Back in 2008, Cathy Behr, a nurse who worked at a Durango, Colorado hospital was hospitalized after suffering a cascade of organ failures. Days earlier, Ms. Behr had treated an oil and gas field worker who arrived in the emergency room doused in a fracking chemical mix called Zeta-Flow, the fumes from which were so powerful that the emergency room had to be evacuated. All told, 130 gallons of the apparently noxious fluid had spilled onto the Southern Ute Indian Reservation, an EPA report later noted, although the spill was never reported to local officials.

So what's in Zeta-Flow? Because the formula for the chemical, marketed as increasing gas production by 30 percent, is considered a trade secret, oilfield services company Weatherford International was never required to make the full answer public.

This secrecy was one of the first issues to be raised by public health officials investigating fracking pollution claims, who pointed out that without knowing what chemicals are used by the industry, it’s difficult or impossible to know what toxins to test for.

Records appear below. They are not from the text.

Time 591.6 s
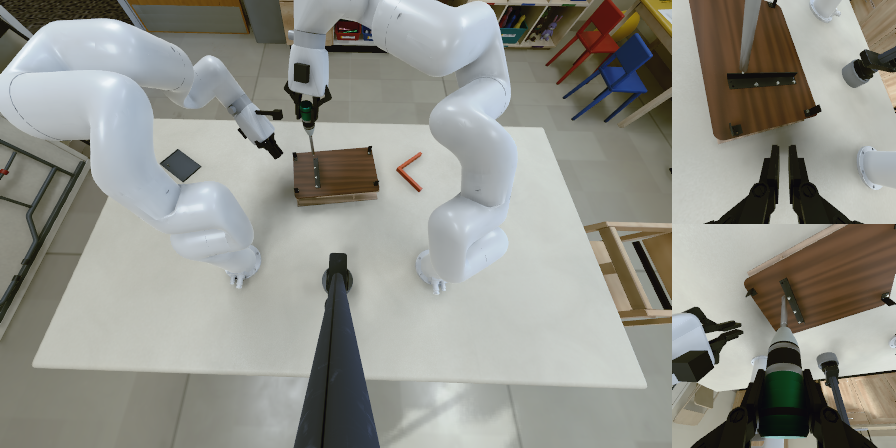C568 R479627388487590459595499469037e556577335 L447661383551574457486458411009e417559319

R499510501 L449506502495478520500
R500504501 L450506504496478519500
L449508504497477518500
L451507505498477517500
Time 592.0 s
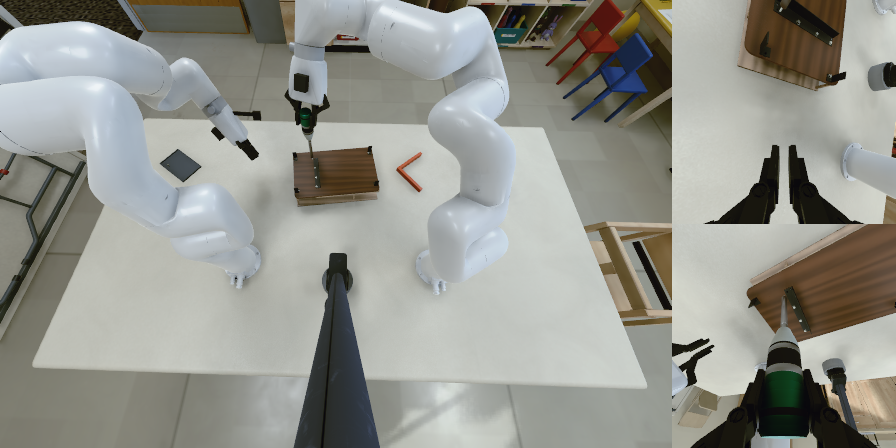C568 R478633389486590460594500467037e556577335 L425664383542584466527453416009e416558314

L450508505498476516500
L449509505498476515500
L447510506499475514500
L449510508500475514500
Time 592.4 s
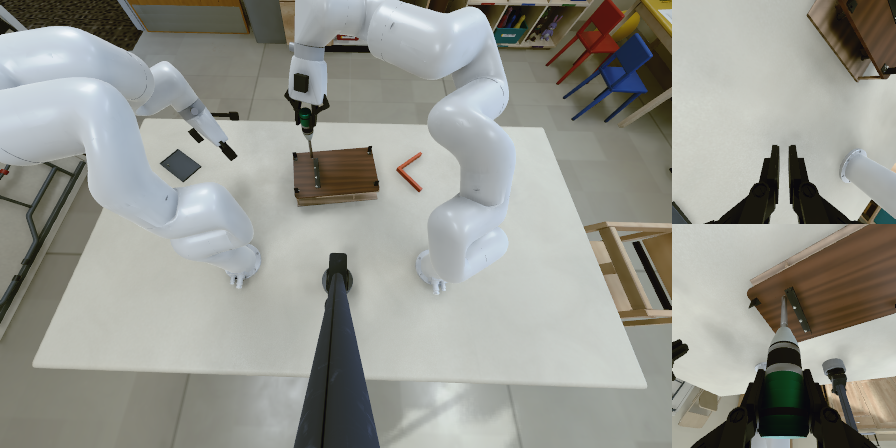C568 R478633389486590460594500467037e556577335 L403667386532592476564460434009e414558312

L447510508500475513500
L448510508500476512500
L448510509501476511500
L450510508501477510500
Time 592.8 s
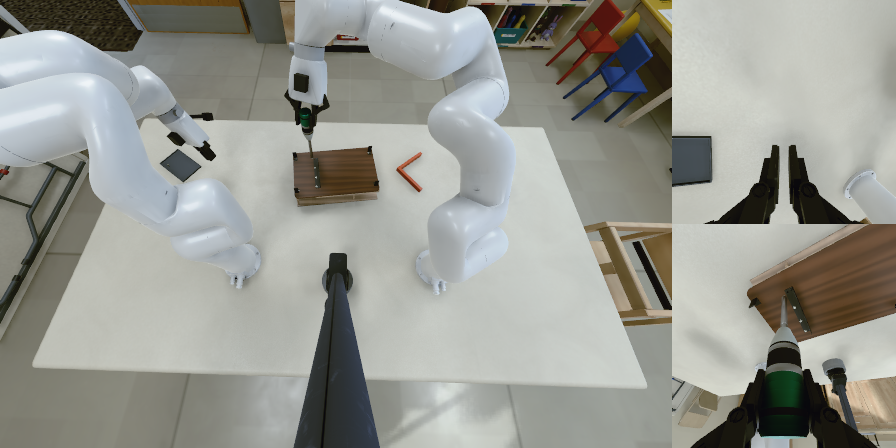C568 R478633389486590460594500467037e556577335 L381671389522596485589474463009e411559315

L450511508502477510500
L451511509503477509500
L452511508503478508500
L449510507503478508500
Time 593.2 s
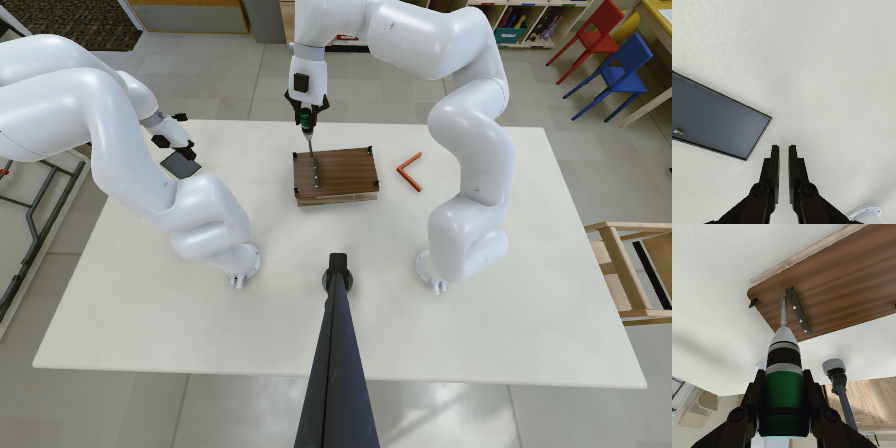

So at first blush, it seems like a major development that Baker Hughes, a major oil field services company, has agreed to stop asserting that the ingredients in its fracking fluids are “trade secrets” when it voluntarily provides information on the website FracFocus.

Indeed, the Department of Energy recently lauded the move by Baker Hughes to voluntarily disclose the chemicals used in its fracking formulas without invoking the controversial exemption commonly claimed by drillers. Deputy Assistant Energy Secretary Paula Gant called Baker Hughes' move “an important step in building public confidence,” adding that the department “hopes others will follow their lead.”

But a look at the fine print on that promise — and the company’s track record on disclosures — suggests that Baker Hughes' new policy may not be enough to keep the public adequately informed about the chemicals used in its fracturing fluids.